Per ACLS guidelines, stable ventricular tachycardia can be treated with either IV Amiodarone or IV Procainamide. Clinically it appears that Amiodarone has been the preferred agent, although both drugs have received a class II recommendation. There is one study in particular, the PROCAMIO Trial, that compares the effectiveness of both drugs and their side effects in the treatment of stable Vtach. This prospective study essentially compared the effectiveness of 5mg/kg IV Amiodarone over 20 minutes vs 10mg/kg IV Procainamide over 20 mins. Before the PROCAMIO trial, the only trial that compared these two drugs was a retrospective multicenter cohort trial of 90 patients. It should be noted that the study had a limited sample size of 74 patients (12 of which were excluded due to protocol violations or the development of an exclusion criteria) however it was the FIRST multicenter, prospective, randomized controlled trial comparing IV procainamide vs IV amiodarone.

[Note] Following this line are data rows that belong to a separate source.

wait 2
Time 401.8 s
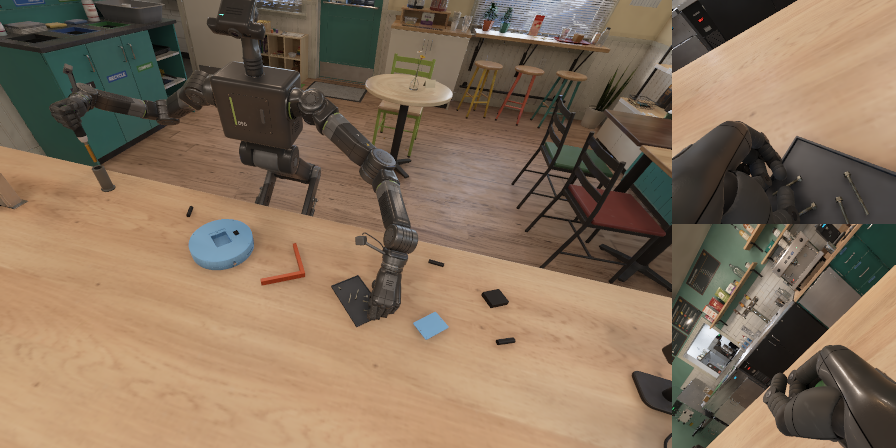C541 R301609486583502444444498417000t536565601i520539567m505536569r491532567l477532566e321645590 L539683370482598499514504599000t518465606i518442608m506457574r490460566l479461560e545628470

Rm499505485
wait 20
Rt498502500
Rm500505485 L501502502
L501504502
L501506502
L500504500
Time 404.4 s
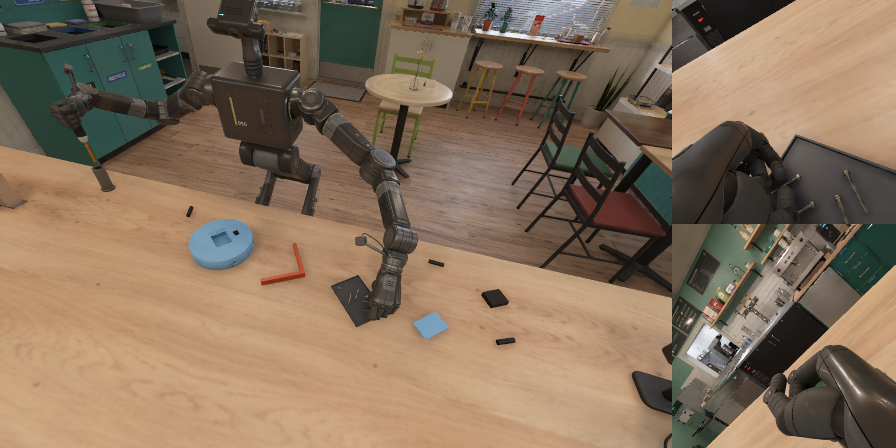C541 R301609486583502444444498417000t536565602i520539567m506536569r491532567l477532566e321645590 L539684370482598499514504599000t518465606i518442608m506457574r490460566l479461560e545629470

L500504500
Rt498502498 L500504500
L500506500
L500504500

In conclusion, Procainamide was associated with less major cardiac adverse events and a higher proportion of tachycardia termination within 40 min compared to Amiodarone. The most significant side effect amongst both drugs was severe hypotension requiring immediate electrical cardioversion (that occurred less with Procainamide), however there were no deaths that occurred during this study.

Bottom line: Consider grabbing Procainamide as your first line therapy in patients with stable ventricular tachycardia.

References:

  1. Ortiz M et al. Randomized Comparison of Intravenous Procainamide vs. Intravenous Amiodarone for the Acute Treatment of Tolerated Wide QRS Tachycardia: the PROCAMIO Study. Eur Heart J 2016.
  2. Marill KA et al. Amiodarone or Procainamide for the Termination of Sustained Stable Ventricular Tachycardia: An Historical Multicenter Comparison. Acad Emerg Med 2010; 17: 297 – 306.